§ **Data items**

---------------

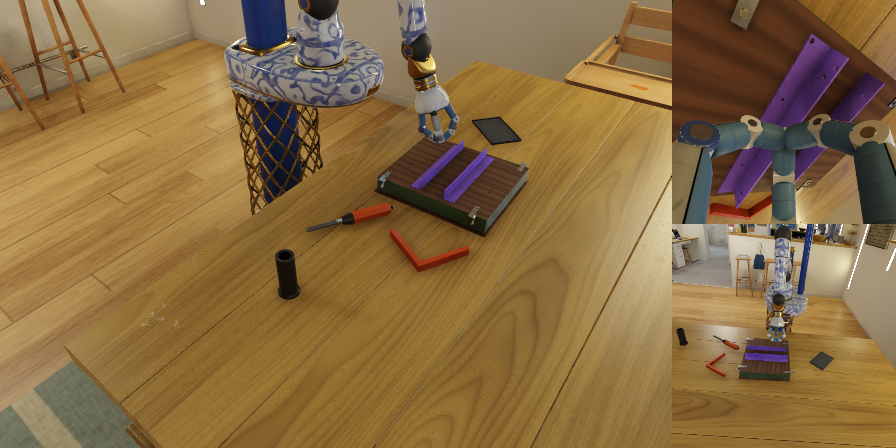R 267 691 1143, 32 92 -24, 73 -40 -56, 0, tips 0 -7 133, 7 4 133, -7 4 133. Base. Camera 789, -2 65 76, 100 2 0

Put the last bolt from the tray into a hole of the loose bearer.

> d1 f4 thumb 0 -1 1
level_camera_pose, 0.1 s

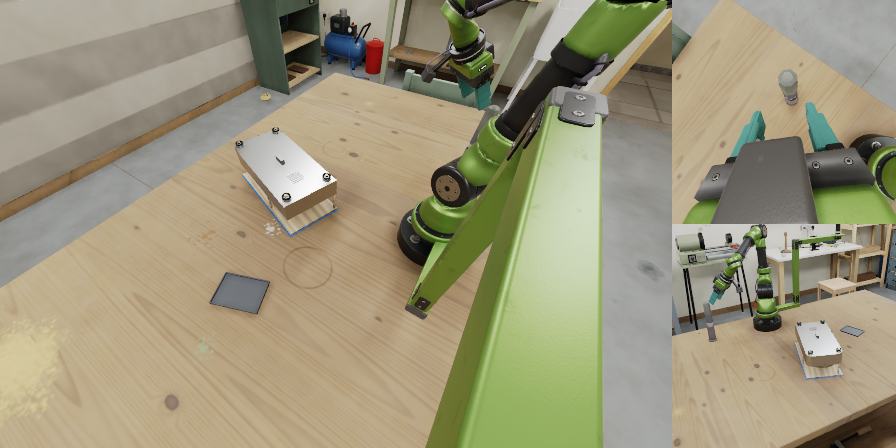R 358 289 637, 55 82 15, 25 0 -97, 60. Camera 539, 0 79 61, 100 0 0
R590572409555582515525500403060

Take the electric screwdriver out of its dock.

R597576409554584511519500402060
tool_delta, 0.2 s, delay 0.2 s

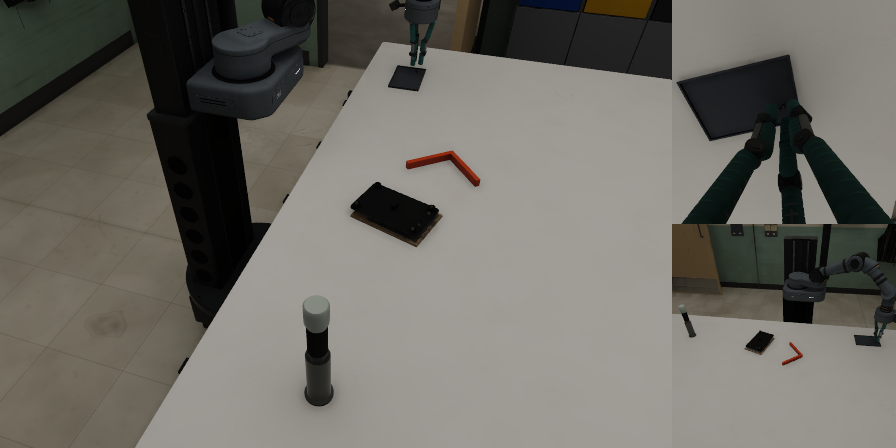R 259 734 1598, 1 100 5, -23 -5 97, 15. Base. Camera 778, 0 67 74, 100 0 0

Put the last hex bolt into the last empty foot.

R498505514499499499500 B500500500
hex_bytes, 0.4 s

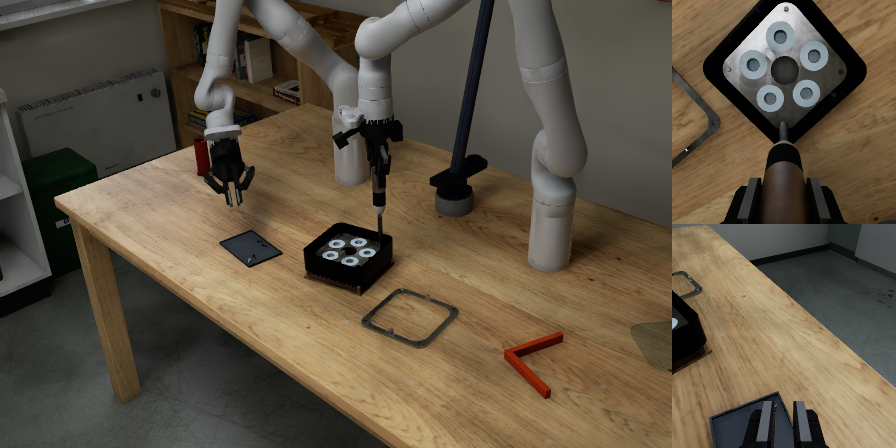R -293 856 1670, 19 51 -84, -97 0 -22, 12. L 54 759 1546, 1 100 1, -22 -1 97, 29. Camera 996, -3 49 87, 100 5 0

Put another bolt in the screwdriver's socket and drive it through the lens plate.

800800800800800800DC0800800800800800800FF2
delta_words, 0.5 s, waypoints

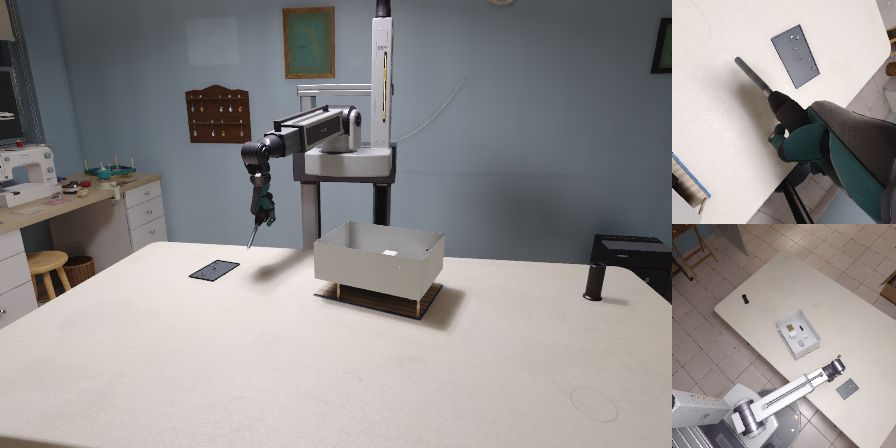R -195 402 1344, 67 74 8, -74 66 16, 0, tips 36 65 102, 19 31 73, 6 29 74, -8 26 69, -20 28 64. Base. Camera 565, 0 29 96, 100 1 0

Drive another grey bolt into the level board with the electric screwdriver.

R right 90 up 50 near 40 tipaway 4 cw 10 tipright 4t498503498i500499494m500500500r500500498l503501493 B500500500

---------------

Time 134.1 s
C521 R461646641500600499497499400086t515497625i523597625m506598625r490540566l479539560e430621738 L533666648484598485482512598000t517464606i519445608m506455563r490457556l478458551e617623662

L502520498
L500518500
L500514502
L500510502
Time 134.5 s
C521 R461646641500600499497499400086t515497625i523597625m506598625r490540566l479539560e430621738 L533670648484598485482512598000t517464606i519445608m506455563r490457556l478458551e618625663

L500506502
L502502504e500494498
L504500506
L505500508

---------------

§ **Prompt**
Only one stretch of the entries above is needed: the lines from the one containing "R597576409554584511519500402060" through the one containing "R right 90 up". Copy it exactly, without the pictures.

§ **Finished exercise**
R597576409554584511519500402060
tool_delta, 0.2 s, delay 0.2 s

R 259 734 1598, 1 100 5, -23 -5 97, 15. Base. Camera 778, 0 67 74, 100 0 0

Put the last hex bolt into the last empty foot.

R498505514499499499500 B500500500
hex_bytes, 0.4 s

R -293 856 1670, 19 51 -84, -97 0 -22, 12. L 54 759 1546, 1 100 1, -22 -1 97, 29. Camera 996, -3 49 87, 100 5 0

Put another bolt in the screwdriver's socket and drive it through the lens plate.

800800800800800800DC0800800800800800800FF2
delta_words, 0.5 s, waypoints

R -195 402 1344, 67 74 8, -74 66 16, 0, tips 36 65 102, 19 31 73, 6 29 74, -8 26 69, -20 28 64. Base. Camera 565, 0 29 96, 100 1 0

Drive another grey bolt into the level board with the electric screwdriver.

R right 90 up 50 near 40 tipaway 4 cw 10 tipright 4t498503498i500499494m500500500r500500498l503501493 B500500500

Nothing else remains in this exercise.